We have also conducted a new phase I clinical trial on 9 DMD patients that ended in 2005. In
that clinical trial the patients were transplanted with myoblasts obtained from their father or their
mother. The myoblasts were transplanted in only one centimeter cube of muscle. The patients were
immunosuppressed with tacrolimus. The muscle site injected with myoblasts was biopsied 1 month
later. In each of the 9 patients we detected the presence of the normal dystrophin gene and the
presence of dystrophin positive fibers in up to 26% of the fibers. The results of that clinical trial were
thus rather encouraging.
The figure above illustrates the expression of dystrophin in 26% of the muscle fibers in a
Duchenne Muscular Dystrophy patient one month after the transplantation of myoblasts obtained from
a healthy donor.
Since 2005, we have been delayed form doing a Phase II clinical trial of myoblast
transplantation to DMD patients. One of the main constrain is that the ethic committee of my hospital
requested that the DMD patients should be more than 18 years old. The regulatory authority for
clinical trial in Canada (Health Canada) also requested that the patients should not be on a respirator,
should not be positive for the cytomegalovirus and should be within 1 hour of driving from the
research center. Since the clinical trial aimed to verify whether the transplantation of myoblasts
throughout a forearm muscle could increase the strength of that muscle, the clinical trial also
required that the patients be able to move both wrists. Since that time no patient was able to fulfill all
the requirements. We now have the permission of an ethic committee for a hospital in London
(Ontario, Canada) to include patients, who are above 16 years old. We have also obtained grants from
the Foundation for Cell and Gene Therapies and from the Canadian Institute of Health Research to
conduct this new trial. We hope to be able to start this new trial in March 2014. This trial will include
only patients that will be located within one hour of driving from London.

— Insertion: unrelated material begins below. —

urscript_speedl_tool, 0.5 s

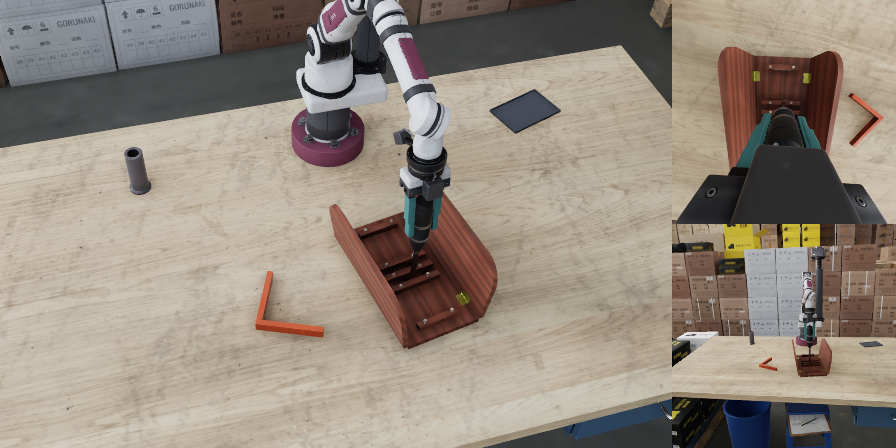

However, the major limitation of myoblast transplantation is that these cells have to be
transplanted in each muscle since they do not migrate from the injection sites because they are
attracted only by the damaged muscle fibers. To overcome this limitation, other research groups are
also working on the transplantation of other types of cells, which could be injected in the blood of the
patients and migrate in the muscles. Dr. Torrente is working on the transplantation of CD133 cells
and Dr. Cossu has initiated a clinical trial of mesoangioblast transplantation. The readers are invited
to read the summaries provided by these investigators on the web site of the International
Consortium of Gene Therapy.
Cell therapies for DMD have the advantage that this is the only type of treatment, which
could eventually increase the capacity of the muscles of the DMD patients to repair themselves.